The right to withdraw consent
If you have given us explicit consent to process your personal data you have a right to withdraw that consent at any time, including but not limited to the removal of consent to be contacted for marketing purposes. You can request this using the contact details here.
The right to lodge a complaint with a supervisory authority
You have the right to lodge a complaint with us directly and / or with a supervisory authority. In the UK the relevant authority is the Information Commissioner’s Office (ICO). You can find their contact details here. To exercise this right, please contact our DPO at dpo@infinian.co.uk or write to us at the address provided in 1. We will respond within one month and may request identity verification for security purposes.
No fee usually required
You will not have to pay a fee to access your personal data (or to exercise any of the other rights). However, we may charge a reasonable fee if your request is clearly unfounded, repetitive or excessive. Alternatively, we could refuse to comply with your request in these circumstances.
What we may need from you
We may need to request specific information from you to help us confirm your identity and ensure your right to access your personal data (or to exercise any of your other rights). This is a security measure to ensure that personal data is not disclosed to any person who does not have a right to receive it. We may also contact you to ask you for further information in relation to your request to speed up our response.
Time limit to respond
We aim to respond to all legitimate requests within one month. Occasionally it could take us longer than a month if your request is particularly complex or if you have made a number of requests. In this case, we will notify you and keep you updated.
Glossary
Customers means the third parties listed or described in “How we use your personal data” (above) who use Infinian’s products and services
Data Suppliers means third party data suppliers in the consumer credit industry and digital marketing companies serving that sector, namely Monevo Limited, Choose Wisely Limited, Comparitec Limited, and Credit Technologies Limited
External Third Parties
• Service providers acting as processors who provide IT and system administration services.

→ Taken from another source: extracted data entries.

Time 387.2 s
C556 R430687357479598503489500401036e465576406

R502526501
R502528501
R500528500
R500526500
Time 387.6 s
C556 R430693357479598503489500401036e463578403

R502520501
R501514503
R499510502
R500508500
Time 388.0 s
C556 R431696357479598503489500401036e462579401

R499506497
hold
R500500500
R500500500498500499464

• Professional advisers acting as processors or joint controllers including lawyers, bankers, auditors and insurers who provide consultancy, banking, legal, insurance and accounting services.

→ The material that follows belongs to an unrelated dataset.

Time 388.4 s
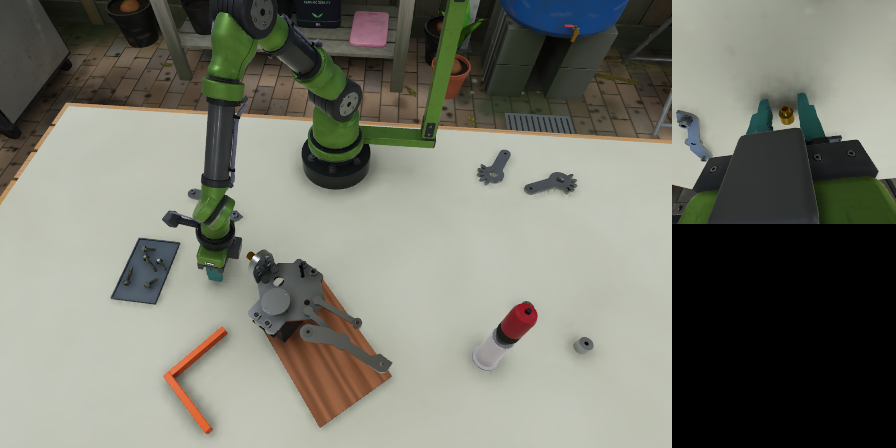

• HM Revenue & Customs, regulators and other authorities acting as processors or joint controllers based in the United Kingdom who require reporting of processing activities in certain circumstances.
Lawful Basis
Legitimate interest means the interest of Infinian in conducting and managing its business to enable us to give our Customers the best services or products and the best and most secure experience. We make sure we consider and balance any potential impact on you as an individual (both positive and negative) and your rights before we process your personal data for a legitimate interest. We do not use your personal data for activities where our interests are overridden by the impact on you (unless we have your consent or are otherwise required or permitted to by law). You can obtain further information about how we assess our legitimate interest against any potential impact on you in respect of specific activities by contacting us. A legitimate interest may include legitimate business interests which provide a societal benefit, such as preventing fraud, protecting vulnerable customers, crime prevention and detection.
Compliance with a legal obligation means processing your personal data where it is necessary for compliance with a legal obligation that Infinian is subject to.